I have spent time looking over the web site, and while I think the ministry you guys are doing is great, I don’t like all the concepts about divorce… You are making a home for those who are divorced and a path toward sinfulness. I truly hate it that someone ends up painfully divorced but leading them to sin is not the answer we as a Church should be sending…

Taking this complaint at face value, I understand why it bothers some people that the issue of divorce is discussed at CatholicMatch and that divorced Catholics are permitted to use the site. We know the Church teaches divorce is a grave sin (CCC 2384) and we know it’s not what God intended for the family. This point was driven home in a very painfully accute way for me, a conservative Catholic, when I was divorced against my will many years ago. But I was consoled by the fact that, according to Church teaching, I and others like me had not committed a grave sin and were to be welcomed in our parishes (CCC 2386).

I also understand the frustration people feel when divorced and non-annulled Catholics turn up in their search for a Catholic spouse. I would like to make two distinct points on these matters:

First, the CatholicMatch website is a tool, and it’s unfortunate there are people who abuse this tool by blatantly ignoring the CatholicMatch “Terms of Use” policy regarding divorced Catholics:

3. Registration Obligations

Please be aware that divorced members who are not free to marry in the Catholic Church are permitted to use CatholicMatch but not for romantic purposes. If this is your situation, we encourage you to contact your parish priest or diocesan marriage tribunal to determine if you are a candidate for the annulment process.

So it is laid out immediately that in order to date, one must be free to do so and must otherwise refrain from using the service for romantic purposes.
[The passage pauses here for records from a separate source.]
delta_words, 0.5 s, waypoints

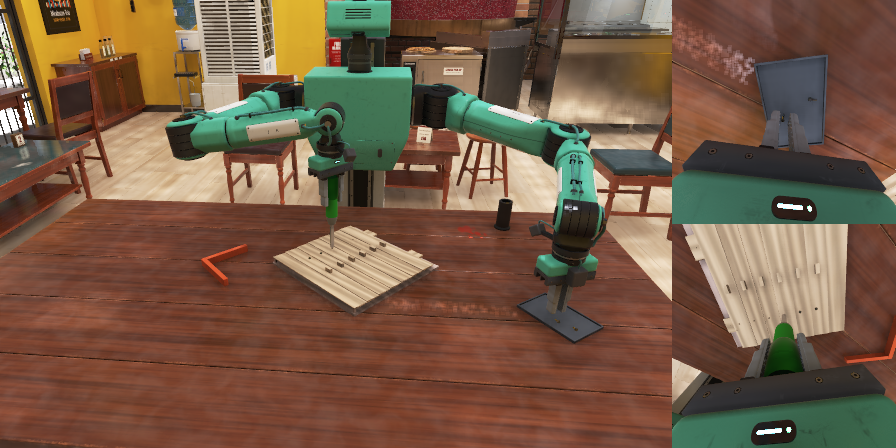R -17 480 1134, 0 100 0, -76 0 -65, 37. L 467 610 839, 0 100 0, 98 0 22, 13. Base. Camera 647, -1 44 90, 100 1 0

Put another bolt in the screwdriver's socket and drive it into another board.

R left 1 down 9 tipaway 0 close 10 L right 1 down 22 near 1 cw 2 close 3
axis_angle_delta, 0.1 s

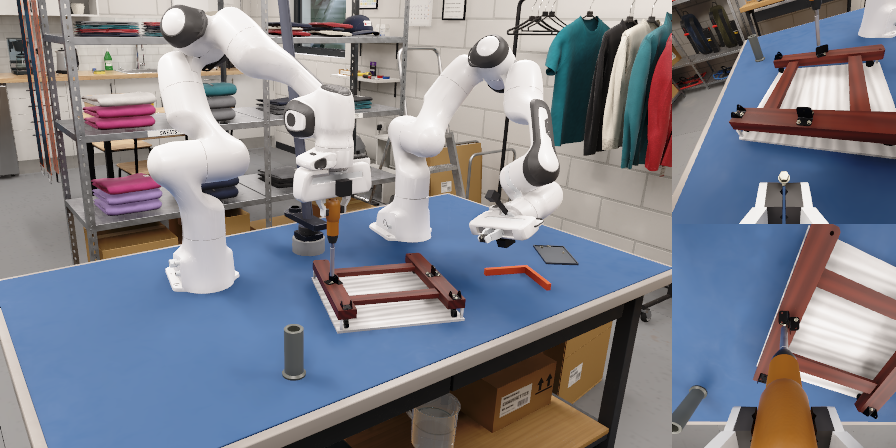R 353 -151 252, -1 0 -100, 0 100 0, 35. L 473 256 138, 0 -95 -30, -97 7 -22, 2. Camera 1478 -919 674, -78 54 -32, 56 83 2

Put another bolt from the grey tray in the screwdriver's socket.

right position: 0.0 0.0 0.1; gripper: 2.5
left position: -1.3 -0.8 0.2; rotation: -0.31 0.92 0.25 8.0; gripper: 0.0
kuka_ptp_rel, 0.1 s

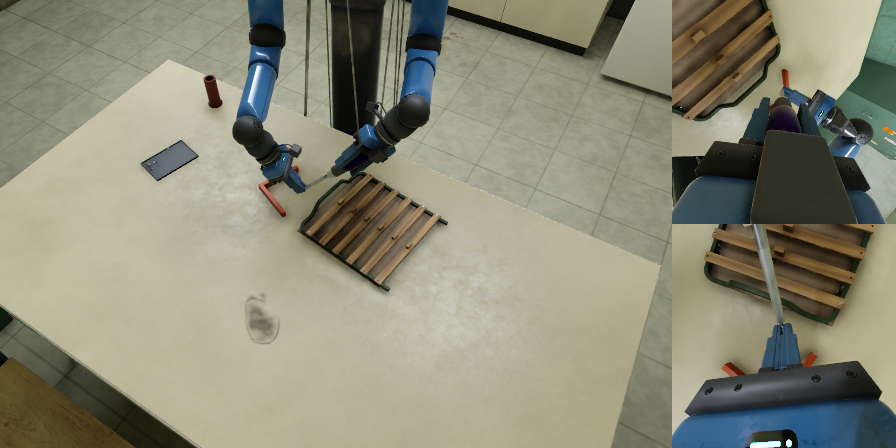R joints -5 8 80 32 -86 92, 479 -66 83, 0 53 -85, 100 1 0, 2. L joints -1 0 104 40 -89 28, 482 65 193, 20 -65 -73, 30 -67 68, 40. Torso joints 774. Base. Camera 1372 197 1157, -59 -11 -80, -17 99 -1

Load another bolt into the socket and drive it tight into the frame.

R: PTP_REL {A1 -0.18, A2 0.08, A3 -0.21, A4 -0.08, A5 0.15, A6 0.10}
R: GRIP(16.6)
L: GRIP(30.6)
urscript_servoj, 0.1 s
But second, take a moment to look a little deeper than just face value and you’ll see there is a valid purpose behind addressing divorced Catholics and their circumstances. We are doing both what we are commissioned to do by virtue of our baptism, and obeying what the Holy Father and his predecessors have asked us all to do—evangelize. Pope Francis has exhorted every Catholic to extend a helping hand to those in divergent situations such as those who are divorced, with the goal of helping them find healing within the Church. The same has been said by Pope Benedict Emeritus and Blessed John Paul II during their papacies:

You all know that this [divorce] is a particularly painful situation. Given these people’s situation of suffering, it must be studied . . . None of us has a ready-made solution because each person’s situation is different . . . The Christian faith involves giving oneself to the community of the Church, a community that promises each believer that he or she will never be left alone in suffering and that calls each Catholic to reach out to others. —Pope Benedict XVI’s Comments on Ministry to Divorced and Civilly-Remarried Catholics, Conference with priests, religious and deacons, July 25, 2005

I earnestly call upon pastors and the whole community of the faithful to help the divorced and with solicitous care to make sure that they do not consider themselves as separated from the Church, for as baptized persons they can and indeed must, share in her life. —Pope John Paul II, Familiaris Consortio

So yes, in following the admonition of the Popes, CatholicMatch does make a home for those who are divorced, which is a fantastic alternative to bars and Protestant churches. Not only does CatholicMatch serve as a tool to reach out and evangelize, but it acts as a stepping stone from brokenness to new life through providing a place to find social relationships. Being divorced does not mean one must be a hermit. It is very important for divorced people to have social relationships to help with the healing process. And believe it or not, for every one person complaining about the one article posted each week addressing divorce, there are three times that amount complaining the Church is not doing enough to help divorced Catholics.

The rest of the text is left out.